Lab 1 has released a report that analyses 141 million files from 1,297 data breach incidents, highlighting significant risks of downstream fraud and cybercrime for organisations, employees and customers.

The Anatomy of a Breach 2025 report offers an in-depth content-level investigation of breached datasets, focusing on the prevalence of unstructured files, such as financial documents, HR data, customer records and code files, that are typically overlooked but pose considerable risks.

Financial documents prevalent

The analysis indicates that financial documents are present in 93% of breach incidents and constitute 41% of all exposed files. According to the report, these documents frequently contain both personal and commercial information, making them valuable targets for cybercriminals. Bank statements, found in 49% of breaches, and International Bank Account Numbers (IBANs), present in 36%, were highlighted as common items that could facilitate identity fraud, payment redirection and mandate scams.

Commenting on the findings, Robin Brattel, Co-founder and Chief Executive Officer at Lab 1, said:

"Rather than focus on mega data dumps of structured and primarily credential-based information, we've focused on the huge risks associated with unstructured files that often hold high-value information, such as cryptographic keys, customer account data, or sensitive commercial contracts.

"With cybercriminals now behaving like data scientists to unearth these valuable insights to fuel cyberattacks and fraud, unstructured data cannot be ignored. We've refined a scientific approach to analyzing unstructured breach contents and today share our findings, which underline the need to move towards a content-aware approach to breach analysis. Ultimately, organizations must understand what information has been leaked, how it can be used, and who might be affected. And faster than it can be used against them."
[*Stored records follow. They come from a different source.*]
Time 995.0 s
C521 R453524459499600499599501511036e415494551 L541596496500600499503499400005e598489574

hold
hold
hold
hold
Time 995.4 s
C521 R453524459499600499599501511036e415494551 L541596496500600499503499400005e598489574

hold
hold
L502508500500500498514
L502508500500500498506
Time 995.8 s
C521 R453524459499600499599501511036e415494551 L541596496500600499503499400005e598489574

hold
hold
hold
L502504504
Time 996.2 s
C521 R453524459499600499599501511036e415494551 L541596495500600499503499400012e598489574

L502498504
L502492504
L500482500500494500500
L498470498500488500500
PII and customer data exposure

Personal and corporate data - including Human Resources files containing personally identifiable information (PII), payroll, and resumes - featured in 82% of breaches. Additionally, 67% of incidents involved documents and records related to customer service, support, or communication. The prevalence of emails was particularly notable, with 86% of breach incidents exposing this form of sensitive communication. Half the analysed incidents included U.S. Social Security Numbers, further highlighting the scale of PII at risk.

The exposure of such data increases the likelihood of targeted phishing attacks, identity theft, and regulatory breaches, which could subject organisations to significant financial penalties and legal challenges under frameworks such as the General Data Protection Regulation (GDPR) or the Federal Trade Commission (FTC) Act. These risks extend to the erosion of customer trust.

Broader attack surface from unstructured files

The report underscores the widening cyberattack surface resulting from the exposure of unstructured files. Cryptographic keys, which can be used to bypass authentication and gain access to secure systems, appeared in 18% of incidents. Indicators for cloud and infrastructure, such as AWS S3 paths and virtual hosts, were present in 20% and 23% of breaches respectively. Code files, exposed in 87% of all incidents and accounting for 17% of the total files, present additional vulnerabilities to the supply chain by compromising software trustworthiness.

Attack blast radius growing

According to Lab 1, the median number of organisations impacted per breach - the so-called 'blast radius' - has risen by 61% since 2022, from 257 to 482 organisations today. This figure includes secondary and tertiary parties who might be unaware of their potential exposure, given their connection to the breached primary organisation.

The dataset underpinning the report comprised more than 141 million individual file records, all sourced from ransomware and data breach incidents found in the public domain and reconstructed from forensic acquisitions.